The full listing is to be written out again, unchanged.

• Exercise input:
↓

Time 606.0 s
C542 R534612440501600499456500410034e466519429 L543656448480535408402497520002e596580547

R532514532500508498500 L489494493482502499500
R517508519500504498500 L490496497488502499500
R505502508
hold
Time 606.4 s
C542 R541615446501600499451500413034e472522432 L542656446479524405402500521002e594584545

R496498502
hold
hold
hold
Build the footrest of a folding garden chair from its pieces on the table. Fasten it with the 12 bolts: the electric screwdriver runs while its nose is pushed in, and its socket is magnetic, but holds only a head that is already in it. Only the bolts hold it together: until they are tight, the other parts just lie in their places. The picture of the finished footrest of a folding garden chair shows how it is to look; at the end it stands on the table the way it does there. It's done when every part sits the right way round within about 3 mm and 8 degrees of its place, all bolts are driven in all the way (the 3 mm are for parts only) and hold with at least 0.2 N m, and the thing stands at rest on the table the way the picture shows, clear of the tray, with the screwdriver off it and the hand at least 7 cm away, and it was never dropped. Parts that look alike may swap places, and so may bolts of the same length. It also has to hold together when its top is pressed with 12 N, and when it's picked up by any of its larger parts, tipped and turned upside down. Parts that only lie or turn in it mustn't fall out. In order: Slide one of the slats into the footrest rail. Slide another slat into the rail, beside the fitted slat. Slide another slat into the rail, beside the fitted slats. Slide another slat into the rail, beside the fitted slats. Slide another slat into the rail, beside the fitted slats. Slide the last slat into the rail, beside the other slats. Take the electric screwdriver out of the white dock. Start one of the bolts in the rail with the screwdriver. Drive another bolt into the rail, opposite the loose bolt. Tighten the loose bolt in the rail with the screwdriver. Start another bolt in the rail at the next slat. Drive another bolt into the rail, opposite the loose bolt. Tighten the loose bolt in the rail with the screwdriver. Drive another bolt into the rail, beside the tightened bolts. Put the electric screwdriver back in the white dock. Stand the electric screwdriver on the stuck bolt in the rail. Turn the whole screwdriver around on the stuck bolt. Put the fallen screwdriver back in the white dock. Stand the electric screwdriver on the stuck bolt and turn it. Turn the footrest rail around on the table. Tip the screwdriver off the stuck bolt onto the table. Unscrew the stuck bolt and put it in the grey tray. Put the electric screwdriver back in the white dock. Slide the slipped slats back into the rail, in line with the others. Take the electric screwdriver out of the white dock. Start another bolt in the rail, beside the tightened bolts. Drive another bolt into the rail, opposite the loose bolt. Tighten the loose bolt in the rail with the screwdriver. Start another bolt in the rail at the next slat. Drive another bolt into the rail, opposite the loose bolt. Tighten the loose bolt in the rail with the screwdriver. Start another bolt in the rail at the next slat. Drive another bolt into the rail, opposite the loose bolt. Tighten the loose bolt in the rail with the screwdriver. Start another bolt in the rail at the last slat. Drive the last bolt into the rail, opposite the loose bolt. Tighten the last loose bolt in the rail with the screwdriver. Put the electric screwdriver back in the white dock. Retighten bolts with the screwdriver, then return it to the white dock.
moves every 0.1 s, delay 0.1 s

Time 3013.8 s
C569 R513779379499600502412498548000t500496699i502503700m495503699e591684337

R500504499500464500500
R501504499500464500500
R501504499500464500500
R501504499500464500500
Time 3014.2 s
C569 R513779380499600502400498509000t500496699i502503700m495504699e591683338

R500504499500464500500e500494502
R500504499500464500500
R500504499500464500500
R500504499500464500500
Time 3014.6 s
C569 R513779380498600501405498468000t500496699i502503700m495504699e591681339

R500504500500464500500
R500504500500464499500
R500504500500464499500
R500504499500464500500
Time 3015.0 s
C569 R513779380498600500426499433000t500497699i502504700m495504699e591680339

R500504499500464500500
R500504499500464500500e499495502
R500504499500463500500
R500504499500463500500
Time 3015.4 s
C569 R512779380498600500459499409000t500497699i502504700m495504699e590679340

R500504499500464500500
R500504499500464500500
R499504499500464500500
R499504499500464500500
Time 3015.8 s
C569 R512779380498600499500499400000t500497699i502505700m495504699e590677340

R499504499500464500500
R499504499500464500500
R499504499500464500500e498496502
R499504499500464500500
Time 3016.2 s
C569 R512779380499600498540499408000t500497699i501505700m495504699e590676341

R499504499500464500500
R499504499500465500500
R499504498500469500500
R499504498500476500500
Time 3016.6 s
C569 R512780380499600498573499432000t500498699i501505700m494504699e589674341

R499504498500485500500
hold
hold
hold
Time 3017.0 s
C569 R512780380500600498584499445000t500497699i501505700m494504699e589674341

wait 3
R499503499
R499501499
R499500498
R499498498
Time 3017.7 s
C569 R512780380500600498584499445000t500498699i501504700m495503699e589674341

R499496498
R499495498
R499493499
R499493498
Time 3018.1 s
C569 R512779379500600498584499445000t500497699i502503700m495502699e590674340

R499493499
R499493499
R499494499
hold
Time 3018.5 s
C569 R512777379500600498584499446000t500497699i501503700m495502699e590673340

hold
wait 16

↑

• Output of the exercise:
Time 606.0 s
C542 R534612440501600499456500410034e466519429 L543656448480535408402497520002e596580547

R532514532500508498500 L489494493482502499500
R517508519500504498500 L490496497488502499500
R505502508
hold
Time 606.4 s
C542 R541615446501600499451500413034e472522432 L542656446479524405402500521002e594584545

R496498502
hold
hold
hold
Build the footrest of a folding garden chair from its pieces on the table. Fasten it with the 12 bolts: the electric screwdriver runs while its nose is pushed in, and its socket is magnetic, but holds only a head that is already in it. Only the bolts hold it together: until they are tight, the other parts just lie in their places. The picture of the finished footrest of a folding garden chair shows how it is to look; at the end it stands on the table the way it does there. It's done when every part sits the right way round within about 3 mm and 8 degrees of its place, all bolts are driven in all the way (the 3 mm are for parts only) and hold with at least 0.2 N m, and the thing stands at rest on the table the way the picture shows, clear of the tray, with the screwdriver off it and the hand at least 7 cm away, and it was never dropped. Parts that look alike may swap places, and so may bolts of the same length. It also has to hold together when its top is pressed with 12 N, and when it's picked up by any of its larger parts, tipped and turned upside down. Parts that only lie or turn in it mustn't fall out. In order: Slide one of the slats into the footrest rail. Slide another slat into the rail, beside the fitted slat. Slide another slat into the rail, beside the fitted slats. Slide another slat into the rail, beside the fitted slats. Slide another slat into the rail, beside the fitted slats. Slide the last slat into the rail, beside the other slats. Take the electric screwdriver out of the white dock. Start one of the bolts in the rail with the screwdriver. Drive another bolt into the rail, opposite the loose bolt. Tighten the loose bolt in the rail with the screwdriver. Start another bolt in the rail at the next slat. Drive another bolt into the rail, opposite the loose bolt. Tighten the loose bolt in the rail with the screwdriver. Drive another bolt into the rail, beside the tightened bolts. Put the electric screwdriver back in the white dock. Stand the electric screwdriver on the stuck bolt in the rail. Turn the whole screwdriver around on the stuck bolt. Put the fallen screwdriver back in the white dock. Stand the electric screwdriver on the stuck bolt and turn it. Turn the footrest rail around on the table. Tip the screwdriver off the stuck bolt onto the table. Unscrew the stuck bolt and put it in the grey tray. Put the electric screwdriver back in the white dock. Slide the slipped slats back into the rail, in line with the others. Take the electric screwdriver out of the white dock. Start another bolt in the rail, beside the tightened bolts. Drive another bolt into the rail, opposite the loose bolt. Tighten the loose bolt in the rail with the screwdriver. Start another bolt in the rail at the next slat. Drive another bolt into the rail, opposite the loose bolt. Tighten the loose bolt in the rail with the screwdriver. Start another bolt in the rail at the next slat. Drive another bolt into the rail, opposite the loose bolt. Tighten the loose bolt in the rail with the screwdriver. Start another bolt in the rail at the last slat. Drive the last bolt into the rail, opposite the loose bolt. Tighten the last loose bolt in the rail with the screwdriver. Put the electric screwdriver back in the white dock. Retighten bolts with the screwdriver, then return it to the white dock.
moves every 0.1 s, delay 0.1 s

Time 3013.8 s
C569 R513779379499600502412498548000t500496699i502503700m495503699e591684337

R500504499500464500500
R501504499500464500500
R501504499500464500500
R501504499500464500500
Time 3014.2 s
C569 R513779380499600502400498509000t500496699i502503700m495504699e591683338

R500504499500464500500e500494502
R500504499500464500500
R500504499500464500500
R500504499500464500500
Time 3014.6 s
C569 R513779380498600501405498468000t500496699i502503700m495504699e591681339

R500504500500464500500
R500504500500464499500
R500504500500464499500
R500504499500464500500
Time 3015.0 s
C569 R513779380498600500426499433000t500497699i502504700m495504699e591680339

R500504499500464500500
R500504499500464500500e499495502
R500504499500463500500
R500504499500463500500
Time 3015.4 s
C569 R512779380498600500459499409000t500497699i502504700m495504699e590679340

R500504499500464500500
R500504499500464500500
R499504499500464500500
R499504499500464500500
Time 3015.8 s
C569 R512779380498600499500499400000t500497699i502505700m495504699e590677340

R499504499500464500500
R499504499500464500500
R499504499500464500500e498496502
R499504499500464500500
Time 3016.2 s
C569 R512779380499600498540499408000t500497699i501505700m495504699e590676341

R499504499500464500500
R499504499500465500500
R499504498500469500500
R499504498500476500500
Time 3016.6 s
C569 R512780380499600498573499432000t500498699i501505700m494504699e589674341

R499504498500485500500
hold
hold
hold
Time 3017.0 s
C569 R512780380500600498584499445000t500497699i501505700m494504699e589674341

wait 3
R499503499
R499501499
R499500498
R499498498
Time 3017.7 s
C569 R512780380500600498584499445000t500498699i501504700m495503699e589674341

R499496498
R499495498
R499493499
R499493498
Time 3018.1 s
C569 R512779379500600498584499445000t500497699i502503700m495502699e590674340

R499493499
R499493499
R499494499
hold
Time 3018.5 s
C569 R512777379500600498584499446000t500497699i501503700m495502699e590673340

hold
wait 16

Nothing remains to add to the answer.